Machine Learning - Ensemble

From Q
Jump to: navigation, search

Create an ensemble of multiple Machine Learning and Regression models. The models may be either existing already, or created for the ensemble.

If the outcome being predicted is numeric, the ensemble predicts the average model prediction of each case. If the outcome is categorical, the ensemble calculates the average probability of each class for each case, and predicts the greatest probability. Metrics are computed based on each model's training data. Optionally a filter specifying evaluation data (usually a testing sample independent of the training sample) may also be provided.

Machine Learning - Save Variable(s) - Predicted Values and Machine Learning - Save Variable(s) - Probabilities may be used to add predictions to a data set.

Example


Comparion table for 3 models.

Prediction-accuracy table for the ensemble.

Options

Existing or new models Whether the underlying models already exist or should be created.

Input models At least 2 existing models.

Outcome The variable to be predicted by the predictors.

Predictors The variable(s) to predict the outcome.
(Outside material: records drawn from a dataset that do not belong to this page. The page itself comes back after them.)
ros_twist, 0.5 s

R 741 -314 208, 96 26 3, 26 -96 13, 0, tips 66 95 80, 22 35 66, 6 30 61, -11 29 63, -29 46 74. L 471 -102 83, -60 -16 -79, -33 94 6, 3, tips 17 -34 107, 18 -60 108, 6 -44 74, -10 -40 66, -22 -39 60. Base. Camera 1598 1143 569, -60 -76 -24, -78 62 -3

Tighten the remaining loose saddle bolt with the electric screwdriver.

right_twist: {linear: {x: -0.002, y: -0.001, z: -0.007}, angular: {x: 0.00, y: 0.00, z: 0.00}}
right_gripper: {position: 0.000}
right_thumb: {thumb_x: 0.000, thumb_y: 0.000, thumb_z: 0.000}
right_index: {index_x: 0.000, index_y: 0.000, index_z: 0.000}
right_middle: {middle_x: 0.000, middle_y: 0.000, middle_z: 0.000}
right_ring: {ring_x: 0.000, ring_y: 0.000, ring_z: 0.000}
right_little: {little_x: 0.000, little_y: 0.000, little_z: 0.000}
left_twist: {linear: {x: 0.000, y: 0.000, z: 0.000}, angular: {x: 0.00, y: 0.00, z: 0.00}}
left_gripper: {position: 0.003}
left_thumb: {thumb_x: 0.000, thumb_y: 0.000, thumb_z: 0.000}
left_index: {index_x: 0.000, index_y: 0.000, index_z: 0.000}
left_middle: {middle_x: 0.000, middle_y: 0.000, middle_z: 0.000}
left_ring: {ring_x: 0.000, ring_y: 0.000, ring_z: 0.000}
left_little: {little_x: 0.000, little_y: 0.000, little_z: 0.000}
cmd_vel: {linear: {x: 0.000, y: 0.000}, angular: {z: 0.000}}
Missing data See Missing Data Options.

Variable names Displays Variable Names in the output instead of labels.

Random seed Initializes the random number generator for imputation and algorithms with randomness.

For model-specific options see Classification And Regression Trees (CART), Linear Discriminant Analysis, Random Forest, Support Vector Machine, Deep Learning, Gradient Boosting or Regression.

Ensemble Whether to create an ensemble model by combining the predictions of the underlying models.

Optimal ensemble Whether to find the ensemble with the best evaluation accuracy or R-squared (or training accuracy or R-squared if no evaluation filter is supplied).

Output

Comparison A table comparing metrics for the models (and the ensemble(s), if selected).
Ensemble A Prediction-Accuracy Table for the ensemble (Optimal ensemble if selected) using the training data.

Filter If using Existing models this is an optional subset of the data used to compute evaluation statistics. If using New models this is an optional subset used for training the models and a separate Evaluation filter may be specified.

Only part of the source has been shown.